Ve tarihi Mersin, ekonomik ve sosyal yönden çöküntü bölgesine dönüştü!
Teknik çevreler, “Tarihe Gülümseyen Mersin Projesi” rafa kaldırılınca ilgililere eleştiri yönelterek, “ Mersin, belediyelerin paylaşımdan uzak tutumları nedeniyle planlama konusunda büyük talihsizlik yaşıyor. Güncel örnek dönemin valisi Hasan Basri Güzeloğlu’nun girişimiyle başlatılan ‘Tarihe Gülümseyen Mersin Projesi’, kamuoyunda beklentiye yol açan proje, eksikliklerine karşın mimarlar, mühendisler ve şehir plancılarınca da desteklenmişti. Maalesef tüm çalışmalar boşa gitti. Uygulamak üzere projeyi Akdeniz Belediyesi’nden devralan Büyükşehir yıkılması gündemde olan Özel İdare İş Merkezi ve Kırmızı Lacivert İşhanının bakımını yaptırılarak çeşitli birimlerinin kullanımına tahsis etti; yine yıkılması planlanan valilik binasında da Akdeniz Kaymakamlığı yerleştirildi. Özetle, kamuoyu 2011 yılı sonundan beri boş yere oyalanmıştır. Harcanan kaynak ve zaman da savurganlığa dönüşmüştür. Zaten kent planlarının delinip yamalı bohçaya dönmesine kamu kuruluşları öncülük ediyor. “ görüşlerini dile getirmişlerdi.

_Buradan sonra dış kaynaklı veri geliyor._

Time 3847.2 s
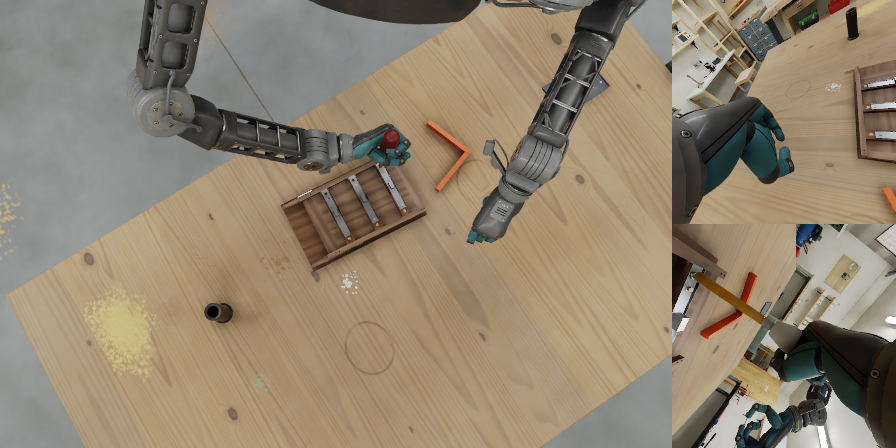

Sonuç olarak gelinen noktada, vatandaş önceleri tek ulaşım aracıyla ilgili resmi kurumlara ulaşmaktan yoksun kalırken, merkez Mersin’de taşınmazların değer kaybına paralel esnafın iş hacmi de büyük ölçüde düşmüştür.
Avunulacak tek nokta, Mersin Büyükşehir Belediyesi hizmet binasının merkezde kalmasıdır.